One of the problems with being ADD is the “If you can’t see it, it ceases to exist” phenomenon. For me, this is one reason why my desk is stacked high with piles of stuff and projects are scattered across every flat surface in my space. The mess can be oppressive, but it winds up being preferable to a void feeling I get, a sense of emptiness when everything is neatly organized and put away and out of sight. If that statement sounds completely weird to you, then you probably don’t experience ADD the way I do and the rest of this article will make no sense either.

But there comes a breaking point, where the sheer weight of the mess makes a space unworkable. The usual fix to this is to get a big box, shove all the crap projects into it and then weeks or months later wonder where “that thing I had on my desk” went, followed by the dreaded rummaging through the box(es) of stuff that used to on the desk.

I’m focusing on my desk here, but this problem isn’t just confined to desks, it’s all-encompassing. Papers, clothes, tools, cleaning supplies, stuff. I can usually spot an ADD family two seconds after entering their personal space.

There’s an organizational sweet spot, somewhere between “this place is unworkable” and “a clear desk is the sign of an empty mind”, and I’ve developed a system for getting (and staying) closer to it.
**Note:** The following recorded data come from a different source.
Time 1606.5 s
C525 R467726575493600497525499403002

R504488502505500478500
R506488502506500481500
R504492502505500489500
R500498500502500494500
My Clear Bin Granular Organizing System is based around a set of clear bins in multiple sizes, starting with “huge” (with a volume of 40 litres) all the way down to tiny, at a volume of 100 ml. Most of these I get from IKEA (at least down to the 5 l size, from there it’s more haphazard).

A problem I had was a tendency to be either disorganized or (attempt to) be hyper-organized. Naturally the hyper-organized attempts failed because something more interesting always comes up before the process is complete. One day, facing a “dump it into a box and start over” crisis, it dawned on me that just a little sorting during the purge could help immensely, so I got two large clear boxes and a couple of smaller ones. Things related to an identifiable project went into their own box. Into one large box I put “papers” (including unread books, newspapers, etc.); into the other “Electricity and electronics”. Now I had a clear desk, half a dozen boxes, was marginally more organized, and if I wanted to be done with it and move to the next thing, it was obviously already better than the one big mystery box.

Then I took that electricity and electronics box and went around the house, collecting all the stray stuff in that category. It wasn’t long before the box was overflowing, and that’s my Eureka moment. The box contained power cords, power bars, chargers, cables, calculators, a tablet, bits of computer hardware, lights… I broke it down into a large box for power bars and electrical cords, a smaller box for cables, and a smaller box for the tablet, calculators, and tools. Anything not in those categories stayed in the big box. Then I went back to the cable box and broke it down into smaller boxes: one for Ethernet, one for USB, one for everything else.

And then that’s when it became a system! I returned to the big box of papers and sorted them into stuff that needed to be filed, stuff to trash (still a bin, but not clear), things to read, and things that should be acted upon.

There it was, all the stuff on my desk (and more), no longer on my desk, but also both visible and much more organized than ever before. No Big Box of Doom, either!

Here’s the system in a nutshell:

  • Assessment: look for natural divisions in the stuff that needs to be organized. The key here is that the divisions can be huge, like paper or not paper; or small like a pile of business cards to sort through.
  • Get the smallest possible box that will contain each of the divisions of stuff. Use Painter’s tape to label each box with the intended contents. The advantage of painter’s tape is as you reassign boxes, you just peel it off and write out a new label. [This can also avoid the rabbit hole of spending a day deciding on how to create the Best Labels Ever.]
  • Put the stuff into the assigned boxes. Resist the urge to sort each category, just get it done!

You can stop right now, knowing that you’re already better off than tossing everything into a box and sticking it into a corner. That’s the key point of this system: it can be “perfect” but it doesn’t have to be. It’s a tool for incremental improvement. Best of all, you never have to start over. Now can carry the system into other parts of your space. As you go, follow these steps.

  • If a box overflows, assess the box for sub-categories. If they exist, break the stuff into multiple boxes, updating the labels if required. One of mine was “Hooks, pads, adhesives” that first got the adhesive part broken out, then adhesives wound up splitting into one for tape and one for glues.
  • If you discover that you have two boxes with the same label, merge them or sort them into sub-categories.
  • If a box winds up mostly empty, downsize it.

Best of all, because the boxes are clear, none of it ceases to exist. It’s all there, visible but with at least a minimal level of organization.

This system isn’t going to solve every problem. I’m not trying to pretend to be Marie Kondo here. I still have an ongoing battle with OFSD, but at the same time I can find a LOT of stuff that I couldn’t find before, and I haven’t thrown everything into a Box of Doom for almost a decade, either.